I'm another one affected - now 60. Luckier than most on here because I have an occupational pension and was offered early retirement. I don't have many years in it as I was busy with children, but it gives me about 3k a year. I had planned to work till 66 to build up that pension, but my employer was making redundancies and basically asked for volunteers to jump. I decided that early retirement was the more sensible option than redundancy. I'm living on savings. When that runs out I will sell the house and downsize. as I say - one of the lucky ones but I do have friends in much worse situations. One, a teacher, is signed off work with ptsd following an incident with a teenage boy - she is horrified at the thought that she will have to keep working to 66.

GarlicBake · 25/01/2016 12:41

I got 76 and 81 on the other two calculators. I think 76 is more likely for me, and I deserve more than ten years of pension! Somewhat off topic, I guess, but it certainly adds to the stress that's shortening my life.

StepAwayFromTheThesaurus · 25/01/2016 22:33

The calculators have predicted that I'll live to 94, 94 and 95. I doubt it, frankly.

The scary bit is where one of them tells you that you can expect to have however many more years to live.
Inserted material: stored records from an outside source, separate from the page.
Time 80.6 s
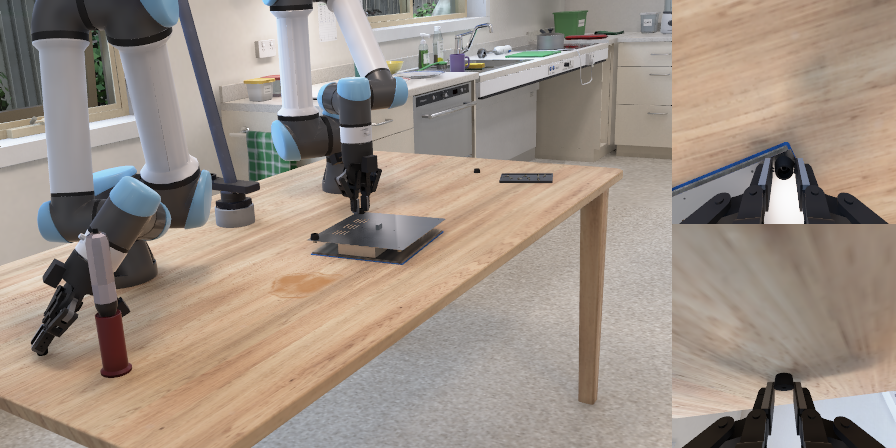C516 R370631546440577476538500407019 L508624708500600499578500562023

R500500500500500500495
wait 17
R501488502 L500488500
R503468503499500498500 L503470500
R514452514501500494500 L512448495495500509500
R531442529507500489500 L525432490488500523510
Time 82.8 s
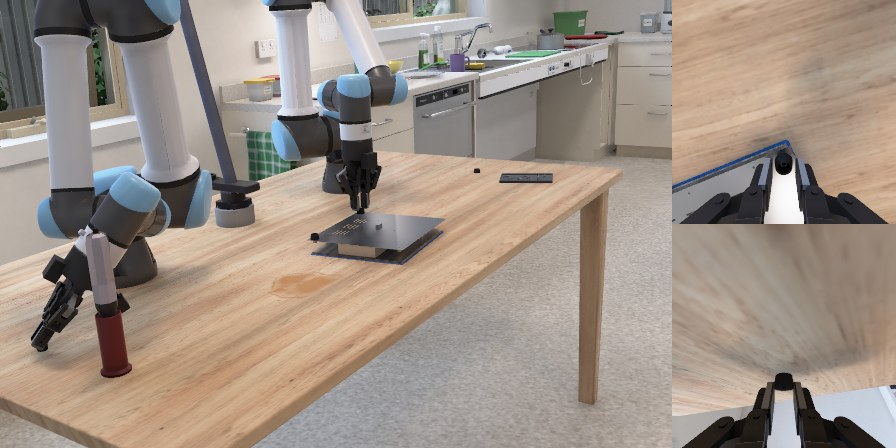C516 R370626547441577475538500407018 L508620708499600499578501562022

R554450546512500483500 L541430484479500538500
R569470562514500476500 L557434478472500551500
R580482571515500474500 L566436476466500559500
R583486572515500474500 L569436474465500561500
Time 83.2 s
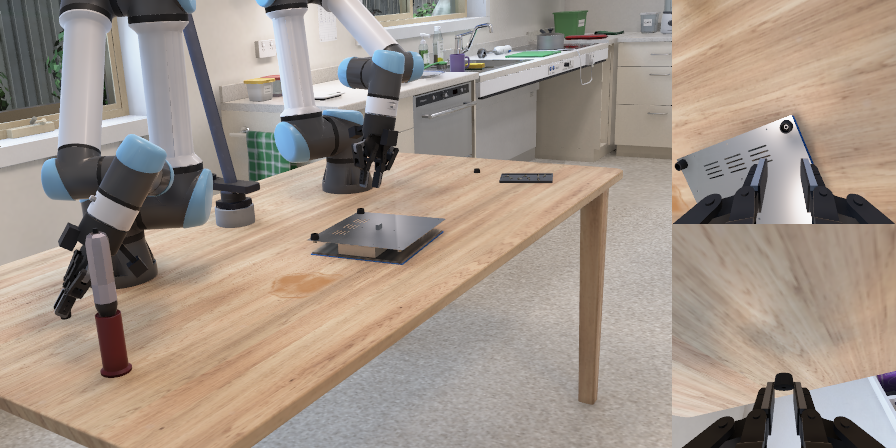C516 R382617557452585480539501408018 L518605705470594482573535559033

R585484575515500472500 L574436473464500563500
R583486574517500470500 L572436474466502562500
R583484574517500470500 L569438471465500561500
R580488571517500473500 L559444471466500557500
Mine said 58 years, but what if it says 2 or something like that?

80sMum · 26/01/2016 08:30

The calculators are of course only a guide, based on averages.

None of us knows how many years we will have to support ourselves in retirement - and that's the problem with retirement saving. How can I tell if I have enough saved to retire in 2 years time, when I will be 60, when I don't know if I will need to finance 10 years or 40 years?
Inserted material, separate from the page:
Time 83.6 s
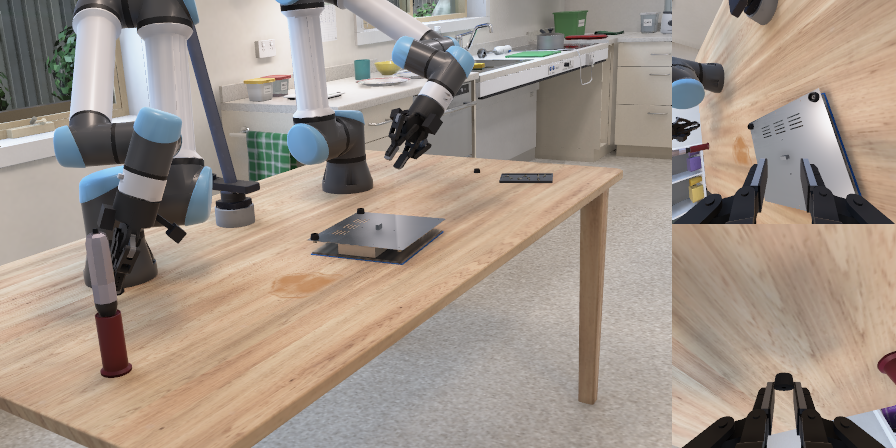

My father died a few weeks after his 70th birthday. My mother is still ticking along at 89 and in good health (her mother lived to 97). Will I take after my mother or my father? Or neither?

Here's a radical idea. What if state pension was payable from the age of 80 and it was actually enough to live on? That would mean that I could be certain that, if I retired at 60, I would have a maximum of 20 years to finance. It would be so much easier to plan.

Of course, the pension age can't suddenly be changed to 80, but it could be phased in, so that anyone aged under 20 today would know that their state pension age is 80 and could plan accordingly. People slightly older today would receive theirs proportionately earlier. This could be phased in over a period of 60 years, so everyone would have plenty of notice.

Pension saving should be made compulsory and a person's pension savings should be protected by the state and not subject to the fluctuations on the stock market.

cleaty · 26/01/2016 08:49

It is awful that these changes were made for women so close to retirement. How can women save more money for their pension when they are suddenly told very close to retirement, that they are going to have to work another 6 years. Totally unfair.